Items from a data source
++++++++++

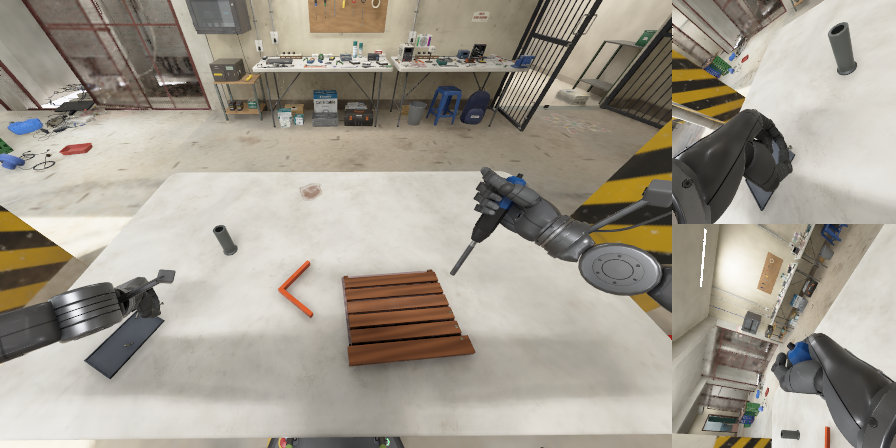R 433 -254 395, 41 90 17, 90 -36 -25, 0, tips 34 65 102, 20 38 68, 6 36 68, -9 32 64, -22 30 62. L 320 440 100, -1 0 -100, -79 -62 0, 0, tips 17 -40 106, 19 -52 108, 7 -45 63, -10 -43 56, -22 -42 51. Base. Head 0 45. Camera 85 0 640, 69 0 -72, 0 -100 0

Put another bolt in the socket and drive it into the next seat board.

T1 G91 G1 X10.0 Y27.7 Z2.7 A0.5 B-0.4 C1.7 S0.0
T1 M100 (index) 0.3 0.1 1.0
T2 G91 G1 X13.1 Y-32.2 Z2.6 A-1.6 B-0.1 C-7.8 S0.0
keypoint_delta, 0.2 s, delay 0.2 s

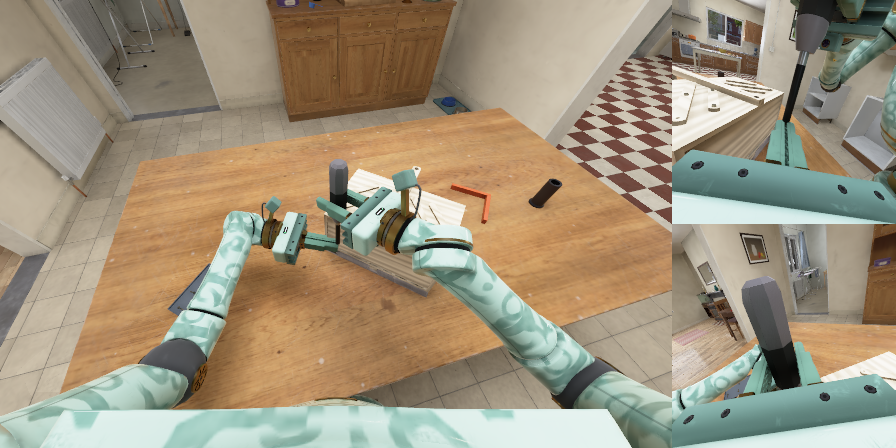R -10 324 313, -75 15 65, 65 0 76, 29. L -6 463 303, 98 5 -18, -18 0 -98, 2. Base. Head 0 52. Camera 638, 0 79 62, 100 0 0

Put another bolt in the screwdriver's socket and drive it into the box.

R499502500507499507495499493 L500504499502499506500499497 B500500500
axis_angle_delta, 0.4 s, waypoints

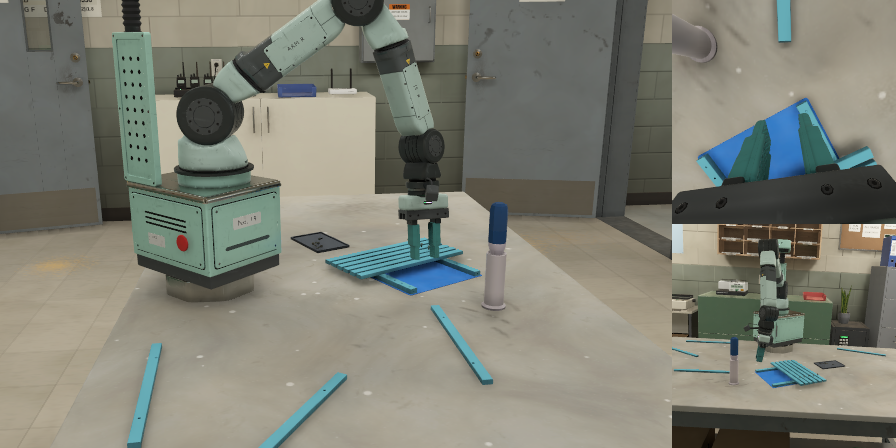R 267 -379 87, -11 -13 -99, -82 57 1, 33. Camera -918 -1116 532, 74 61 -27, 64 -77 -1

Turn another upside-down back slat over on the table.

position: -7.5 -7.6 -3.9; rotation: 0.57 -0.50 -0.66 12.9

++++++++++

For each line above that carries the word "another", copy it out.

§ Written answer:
Put another bolt in the socket and drive it into the next seat board.
Put another bolt in the screwdriver's socket and drive it into the box.
Turn another upside-down back slat over on the table.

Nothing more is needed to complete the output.